Effect of divider wall-to-end wall distance on the vortical structures and heat transfer characteristics of two-pass channel using topological analysis

Purpose This study aims to explore the 3 D separated flow fields and heat transfer characteristics at the end wall of a serpentine channel with various turn clearances using topological analysis and critical points principles of three-dimensional vortex flow. Design/methodology/approach This aims to explore the 3 D separated flow fields and heat transfer characteristics at the end wall of a serpentine channel with various turn clearances using topological analysis as well as critical points principles of three-dimensional vortex flow. Findings The endwall heat transfer in the narrow spacing passage is significantly stronger than that in a wide spacing channel.
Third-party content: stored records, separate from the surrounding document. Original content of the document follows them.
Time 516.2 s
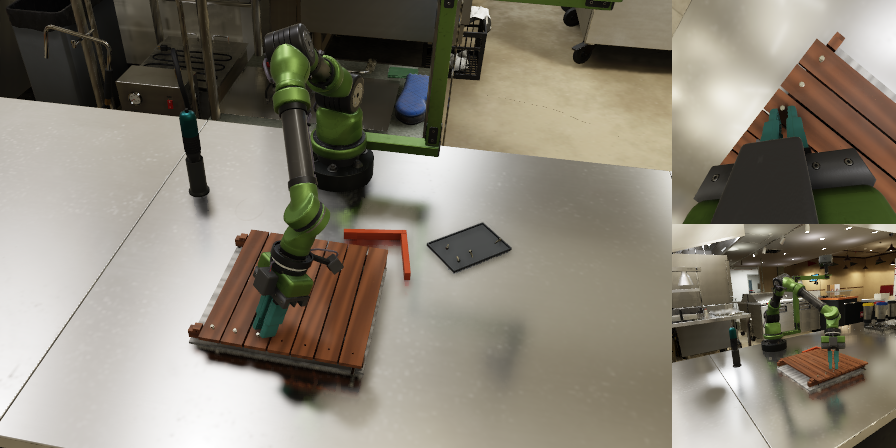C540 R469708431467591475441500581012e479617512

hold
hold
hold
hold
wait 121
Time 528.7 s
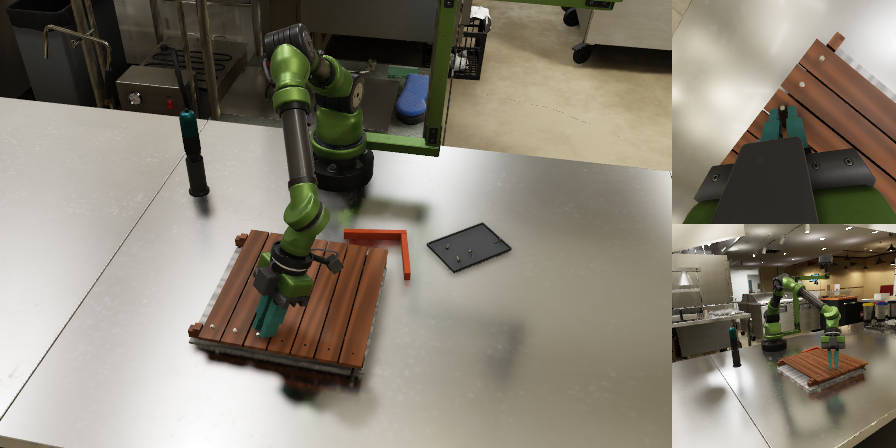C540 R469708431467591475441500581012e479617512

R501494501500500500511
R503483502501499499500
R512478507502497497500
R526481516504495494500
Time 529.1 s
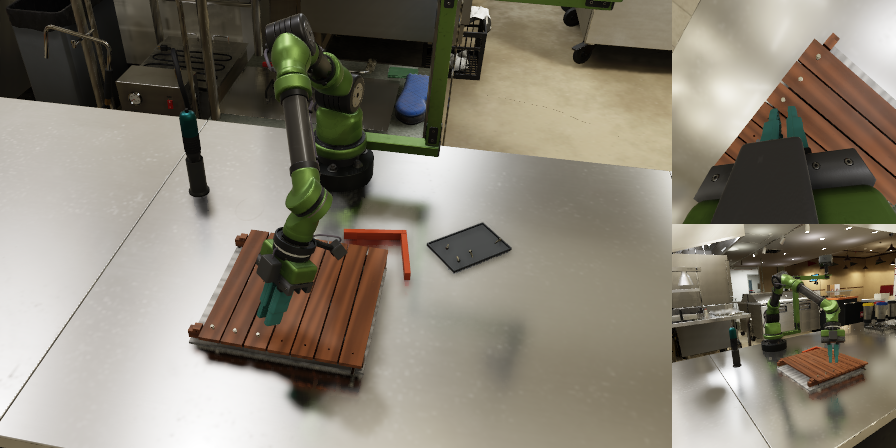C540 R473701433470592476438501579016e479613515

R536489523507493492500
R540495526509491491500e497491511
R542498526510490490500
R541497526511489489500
As the gap clearance is kept at 0.87 times of the hydraulic diameter, the endwall heat transfer and thermal performance can be accordingly enhanced with low pressure drops, which is because a relatively strong concentrated impingement flow for the medium gap clearance helps to restrain the downstream fluid flow and enhance the shear effect of the secondary flow. Practical implications The numerical results can be applied in designing sharp turn of serpentine channel in heat exchangers, heat sinks, piping system, solar receiver and gas turbine blades. Originality/value The evolution mechanism of the vortices in the turning region under different gap clearance was analyzed, and thermal enhancement characteristics were predicted innovatively using topological analysis method.